I remember listening to a recent episode of the movie podcast Battleship Pretension where they mentioned how odd some '80s movies can look. You can see a natural progression form the '60s to the '70s but aesthetics take this 180 degree turn around 1983 or so (the year of my birth actually).

It was an interesting thought. I brought it up to some of my co-workers recently. The '80s was high school for them. It was explained to me that everything was a reaction against the '60s and '70s. One guy actually told me about how some people tucked their pant legs into their shoes becuase flared jeans were seen as contraband.

That's when it clicked for me. Growing up my Dad kept the '60s alive, filling the house with The Beatles, The Rolling Stones and Jimi Hendrix.
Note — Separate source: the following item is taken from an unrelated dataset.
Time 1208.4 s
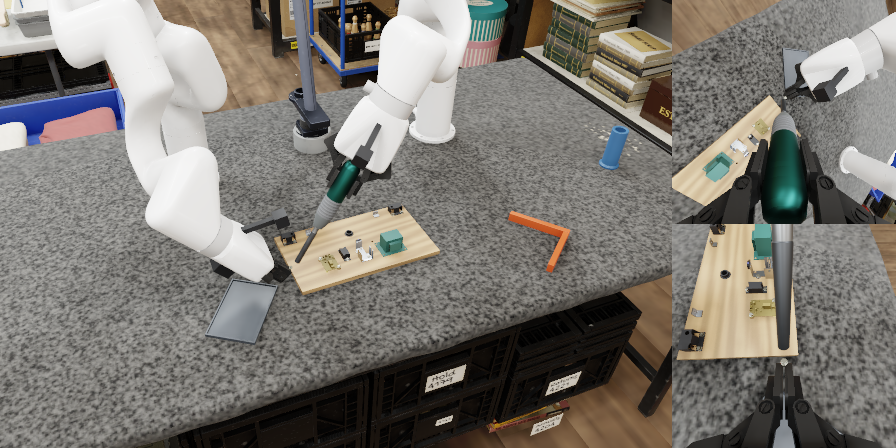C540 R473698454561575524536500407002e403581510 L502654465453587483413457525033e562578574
By the time I was into pop music that era was heralded as the greatest of all time. I remember buying an issue of Guitar World magazine devoted to all the major albums released in 1969 (Led Zeppelin I, Abbey Road, three CCR albums). But when the man who wanted to bomb Berkeley was president no one wanted to hear about the Age of Aquarius (God, imagine what Lennon would say if he was alive during the Reagan years!).
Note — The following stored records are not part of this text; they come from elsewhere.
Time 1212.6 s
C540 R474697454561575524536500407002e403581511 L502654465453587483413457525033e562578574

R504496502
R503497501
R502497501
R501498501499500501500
Now I see why films of the '80s referenced the '50s so much (Back to the Future, The Buddy Holly Story, La Bamba). I also understand what Chuck Klosterman was writing about in Fargo Rock City when he reveals that in the '80s it was actually cool to be conservative (in particular he is referencing Alex P. Keaton from Family Ties).

I worry that calling myself a pop culture anthropologist makes me sound like a pretentious dilettante. But this is what I'm interested in, learning about human culture starting with what's pop. It's not a perfect science and people take it too far (I join Sean T. Collins in bemoaning the wave of recent articles that looked to horror films to get a sense of America's foreign policy). But sometimes you stumble on something like this and human behavior is put into something of a perspective.

Was the '80s a backlash that went too far? When I see a film like Michael Mann's Manhunter I see a cool story ruined by certain artistic choices that only could have made sense at the time (that synth score is so overblown). The pendulum swung too far in the other direction. Artifice was worshiped. Is something similar happening today, when the digital world of smart phones and viral videos demand so much attention. Is there anything less organic than the sounds of New Romantic pop music coming from a box on your computer screen only a few inches tall?

Ah don't worry about it. That out-of-tune riff in "(Keep Feeling) Fascination" is pretty damn cool.